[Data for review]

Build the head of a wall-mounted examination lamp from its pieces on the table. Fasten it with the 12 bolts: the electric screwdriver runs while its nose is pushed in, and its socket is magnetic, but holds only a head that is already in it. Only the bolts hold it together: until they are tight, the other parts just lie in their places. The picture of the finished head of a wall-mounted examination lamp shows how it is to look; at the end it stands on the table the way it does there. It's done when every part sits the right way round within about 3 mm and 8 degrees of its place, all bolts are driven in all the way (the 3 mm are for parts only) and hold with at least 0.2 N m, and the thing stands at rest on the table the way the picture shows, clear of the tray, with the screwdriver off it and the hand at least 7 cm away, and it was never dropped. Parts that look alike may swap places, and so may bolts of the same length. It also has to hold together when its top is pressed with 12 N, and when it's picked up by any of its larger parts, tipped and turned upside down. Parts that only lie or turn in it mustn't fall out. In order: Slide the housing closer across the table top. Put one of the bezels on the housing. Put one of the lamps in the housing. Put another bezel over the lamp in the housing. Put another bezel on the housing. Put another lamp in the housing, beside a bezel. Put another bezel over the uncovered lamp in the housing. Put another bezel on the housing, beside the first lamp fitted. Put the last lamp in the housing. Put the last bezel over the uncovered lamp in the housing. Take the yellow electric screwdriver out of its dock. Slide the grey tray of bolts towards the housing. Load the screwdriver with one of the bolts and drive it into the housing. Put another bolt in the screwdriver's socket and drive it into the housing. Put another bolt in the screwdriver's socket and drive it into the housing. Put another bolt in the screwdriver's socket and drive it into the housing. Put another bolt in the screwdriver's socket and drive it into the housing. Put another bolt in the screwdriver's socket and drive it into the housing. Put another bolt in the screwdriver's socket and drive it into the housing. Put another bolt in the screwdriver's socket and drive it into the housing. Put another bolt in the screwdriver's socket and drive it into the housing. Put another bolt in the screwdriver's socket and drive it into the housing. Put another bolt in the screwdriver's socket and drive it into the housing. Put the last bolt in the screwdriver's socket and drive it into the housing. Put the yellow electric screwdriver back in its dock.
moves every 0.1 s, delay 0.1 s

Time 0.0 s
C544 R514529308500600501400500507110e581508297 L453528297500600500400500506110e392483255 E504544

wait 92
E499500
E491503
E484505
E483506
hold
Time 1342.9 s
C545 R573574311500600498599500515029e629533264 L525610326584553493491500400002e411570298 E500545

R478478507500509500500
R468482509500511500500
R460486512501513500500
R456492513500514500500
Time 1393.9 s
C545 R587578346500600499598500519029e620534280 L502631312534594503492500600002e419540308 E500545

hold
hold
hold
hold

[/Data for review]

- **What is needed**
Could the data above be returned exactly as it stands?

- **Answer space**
Build the head of a wall-mounted examination lamp from its pieces on the table. Fasten it with the 12 bolts: the electric screwdriver runs while its nose is pushed in, and its socket is magnetic, but holds only a head that is already in it. Only the bolts hold it together: until they are tight, the other parts just lie in their places. The picture of the finished head of a wall-mounted examination lamp shows how it is to look; at the end it stands on the table the way it does there. It's done when every part sits the right way round within about 3 mm and 8 degrees of its place, all bolts are driven in all the way (the 3 mm are for parts only) and hold with at least 0.2 N m, and the thing stands at rest on the table the way the picture shows, clear of the tray, with the screwdriver off it and the hand at least 7 cm away, and it was never dropped. Parts that look alike may swap places, and so may bolts of the same length. It also has to hold together when its top is pressed with 12 N, and when it's picked up by any of its larger parts, tipped and turned upside down. Parts that only lie or turn in it mustn't fall out. In order: Slide the housing closer across the table top. Put one of the bezels on the housing. Put one of the lamps in the housing. Put another bezel over the lamp in the housing. Put another bezel on the housing. Put another lamp in the housing, beside a bezel. Put another bezel over the uncovered lamp in the housing. Put another bezel on the housing, beside the first lamp fitted. Put the last lamp in the housing. Put the last bezel over the uncovered lamp in the housing. Take the yellow electric screwdriver out of its dock. Slide the grey tray of bolts towards the housing. Load the screwdriver with one of the bolts and drive it into the housing. Put another bolt in the screwdriver's socket and drive it into the housing. Put another bolt in the screwdriver's socket and drive it into the housing. Put another bolt in the screwdriver's socket and drive it into the housing. Put another bolt in the screwdriver's socket and drive it into the housing. Put another bolt in the screwdriver's socket and drive it into the housing. Put another bolt in the screwdriver's socket and drive it into the housing. Put another bolt in the screwdriver's socket and drive it into the housing. Put another bolt in the screwdriver's socket and drive it into the housing. Put another bolt in the screwdriver's socket and drive it into the housing. Put another bolt in the screwdriver's socket and drive it into the housing. Put the last bolt in the screwdriver's socket and drive it into the housing. Put the yellow electric screwdriver back in its dock.
moves every 0.1 s, delay 0.1 s

Time 0.0 s
C544 R514529308500600501400500507110e581508297 L453528297500600500400500506110e392483255 E504544

wait 92
E499500
E491503
E484505
E483506
hold
Time 1342.9 s
C545 R573574311500600498599500515029e629533264 L525610326584553493491500400002e411570298 E500545

R478478507500509500500
R468482509500511500500
R460486512501513500500
R456492513500514500500
Time 1393.9 s
C545 R587578346500600499598500519029e620534280 L502631312534594503492500600002e419540308 E500545

hold
hold
hold
hold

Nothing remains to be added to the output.